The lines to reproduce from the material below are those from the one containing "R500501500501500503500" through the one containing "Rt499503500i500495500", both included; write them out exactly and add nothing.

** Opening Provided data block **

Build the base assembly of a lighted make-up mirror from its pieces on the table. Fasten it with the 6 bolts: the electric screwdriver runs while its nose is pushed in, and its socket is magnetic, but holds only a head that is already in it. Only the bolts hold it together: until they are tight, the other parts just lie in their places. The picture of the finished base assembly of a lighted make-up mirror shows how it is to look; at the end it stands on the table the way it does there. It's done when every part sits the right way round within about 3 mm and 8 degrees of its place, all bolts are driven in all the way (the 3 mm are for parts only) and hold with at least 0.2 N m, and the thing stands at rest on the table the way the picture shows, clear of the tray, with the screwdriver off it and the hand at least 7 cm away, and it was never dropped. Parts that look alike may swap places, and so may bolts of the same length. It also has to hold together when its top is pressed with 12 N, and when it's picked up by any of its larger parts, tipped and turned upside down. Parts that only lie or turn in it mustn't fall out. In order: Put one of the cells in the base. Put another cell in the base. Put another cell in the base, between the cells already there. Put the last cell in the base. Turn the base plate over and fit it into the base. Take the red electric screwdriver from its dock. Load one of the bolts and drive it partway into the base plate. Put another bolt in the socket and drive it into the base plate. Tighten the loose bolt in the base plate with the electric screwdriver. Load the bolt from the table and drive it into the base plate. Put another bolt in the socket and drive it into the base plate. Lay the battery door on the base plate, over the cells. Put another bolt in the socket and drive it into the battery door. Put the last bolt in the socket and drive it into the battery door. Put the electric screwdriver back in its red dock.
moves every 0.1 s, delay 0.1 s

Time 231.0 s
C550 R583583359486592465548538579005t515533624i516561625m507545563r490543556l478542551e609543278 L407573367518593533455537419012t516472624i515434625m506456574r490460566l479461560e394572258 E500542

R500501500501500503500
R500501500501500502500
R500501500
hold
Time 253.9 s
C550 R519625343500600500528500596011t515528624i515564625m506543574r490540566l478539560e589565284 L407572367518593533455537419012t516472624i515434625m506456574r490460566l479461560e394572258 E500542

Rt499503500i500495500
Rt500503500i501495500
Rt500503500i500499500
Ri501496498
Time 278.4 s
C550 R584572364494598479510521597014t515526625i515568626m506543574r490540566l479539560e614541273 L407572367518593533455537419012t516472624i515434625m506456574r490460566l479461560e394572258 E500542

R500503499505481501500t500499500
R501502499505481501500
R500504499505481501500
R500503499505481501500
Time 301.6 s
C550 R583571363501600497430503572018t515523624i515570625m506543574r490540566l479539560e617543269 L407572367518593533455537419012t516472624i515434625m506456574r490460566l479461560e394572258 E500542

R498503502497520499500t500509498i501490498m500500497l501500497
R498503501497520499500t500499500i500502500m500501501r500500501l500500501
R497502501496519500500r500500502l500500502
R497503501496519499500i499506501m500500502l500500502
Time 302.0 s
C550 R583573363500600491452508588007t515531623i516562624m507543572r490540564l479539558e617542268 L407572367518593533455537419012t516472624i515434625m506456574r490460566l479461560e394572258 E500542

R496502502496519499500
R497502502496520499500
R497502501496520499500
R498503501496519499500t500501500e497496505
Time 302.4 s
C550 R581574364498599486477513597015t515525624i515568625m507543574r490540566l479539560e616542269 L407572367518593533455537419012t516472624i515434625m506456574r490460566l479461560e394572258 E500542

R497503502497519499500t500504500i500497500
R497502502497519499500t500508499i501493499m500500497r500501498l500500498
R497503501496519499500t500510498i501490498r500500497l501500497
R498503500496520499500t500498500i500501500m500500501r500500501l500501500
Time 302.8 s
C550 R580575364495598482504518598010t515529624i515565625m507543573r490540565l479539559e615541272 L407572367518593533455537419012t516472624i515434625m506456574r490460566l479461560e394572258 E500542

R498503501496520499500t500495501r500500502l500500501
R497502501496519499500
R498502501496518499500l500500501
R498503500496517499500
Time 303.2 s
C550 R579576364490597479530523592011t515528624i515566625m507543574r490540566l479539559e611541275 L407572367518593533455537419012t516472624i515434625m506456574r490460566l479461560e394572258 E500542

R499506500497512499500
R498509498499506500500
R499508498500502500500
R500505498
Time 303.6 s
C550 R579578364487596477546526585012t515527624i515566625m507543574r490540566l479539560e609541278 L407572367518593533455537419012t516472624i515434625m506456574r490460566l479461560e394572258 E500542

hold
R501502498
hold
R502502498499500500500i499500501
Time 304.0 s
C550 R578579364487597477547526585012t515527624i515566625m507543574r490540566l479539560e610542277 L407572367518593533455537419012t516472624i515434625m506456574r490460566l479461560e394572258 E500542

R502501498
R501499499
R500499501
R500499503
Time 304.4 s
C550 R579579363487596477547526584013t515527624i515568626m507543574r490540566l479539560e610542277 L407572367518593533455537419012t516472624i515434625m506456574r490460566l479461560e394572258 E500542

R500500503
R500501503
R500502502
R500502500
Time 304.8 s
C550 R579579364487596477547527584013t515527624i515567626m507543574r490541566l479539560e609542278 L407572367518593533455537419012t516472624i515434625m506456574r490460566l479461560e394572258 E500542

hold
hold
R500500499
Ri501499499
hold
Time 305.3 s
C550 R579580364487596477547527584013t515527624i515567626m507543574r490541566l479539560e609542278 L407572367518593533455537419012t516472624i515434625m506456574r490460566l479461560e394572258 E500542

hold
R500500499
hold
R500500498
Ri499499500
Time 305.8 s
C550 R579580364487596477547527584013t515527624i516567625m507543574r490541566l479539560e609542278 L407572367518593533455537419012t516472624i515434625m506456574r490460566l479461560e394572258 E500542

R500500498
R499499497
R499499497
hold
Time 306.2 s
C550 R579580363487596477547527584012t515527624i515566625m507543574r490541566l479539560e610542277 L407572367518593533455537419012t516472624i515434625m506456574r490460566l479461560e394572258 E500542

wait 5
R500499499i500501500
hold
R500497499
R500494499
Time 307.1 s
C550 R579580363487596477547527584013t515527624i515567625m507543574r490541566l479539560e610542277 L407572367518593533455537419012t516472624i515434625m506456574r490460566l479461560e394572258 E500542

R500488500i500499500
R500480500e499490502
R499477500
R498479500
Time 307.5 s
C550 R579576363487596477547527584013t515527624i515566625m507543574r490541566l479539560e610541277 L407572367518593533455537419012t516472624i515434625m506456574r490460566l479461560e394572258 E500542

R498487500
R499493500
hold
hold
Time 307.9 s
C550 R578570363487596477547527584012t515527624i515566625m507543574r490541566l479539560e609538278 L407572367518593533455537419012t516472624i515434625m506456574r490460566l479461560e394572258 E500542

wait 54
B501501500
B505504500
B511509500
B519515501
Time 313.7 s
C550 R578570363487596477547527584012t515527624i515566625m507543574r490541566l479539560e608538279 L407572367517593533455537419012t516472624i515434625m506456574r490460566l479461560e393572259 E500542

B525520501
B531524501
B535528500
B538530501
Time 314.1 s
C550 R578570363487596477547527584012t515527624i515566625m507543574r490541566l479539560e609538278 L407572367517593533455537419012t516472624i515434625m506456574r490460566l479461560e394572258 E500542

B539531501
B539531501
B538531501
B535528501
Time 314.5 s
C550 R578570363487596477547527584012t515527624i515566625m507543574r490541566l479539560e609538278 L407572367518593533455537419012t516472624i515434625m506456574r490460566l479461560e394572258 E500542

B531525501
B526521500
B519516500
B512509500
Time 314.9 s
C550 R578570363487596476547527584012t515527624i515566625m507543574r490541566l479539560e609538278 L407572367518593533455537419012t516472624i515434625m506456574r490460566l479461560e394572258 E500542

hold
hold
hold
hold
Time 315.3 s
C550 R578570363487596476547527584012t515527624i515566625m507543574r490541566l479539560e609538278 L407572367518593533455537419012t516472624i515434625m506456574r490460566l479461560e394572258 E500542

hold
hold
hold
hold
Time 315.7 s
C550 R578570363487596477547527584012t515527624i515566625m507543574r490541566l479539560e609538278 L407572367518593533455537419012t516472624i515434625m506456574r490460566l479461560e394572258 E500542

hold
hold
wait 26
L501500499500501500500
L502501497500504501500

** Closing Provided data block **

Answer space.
R500501500501500503500
R500501500501500502500
R500501500
hold
Time 253.9 s
C550 R519625343500600500528500596011t515528624i515564625m506543574r490540566l478539560e589565284 L407572367518593533455537419012t516472624i515434625m506456574r490460566l479461560e394572258 E500542

Rt499503500i500495500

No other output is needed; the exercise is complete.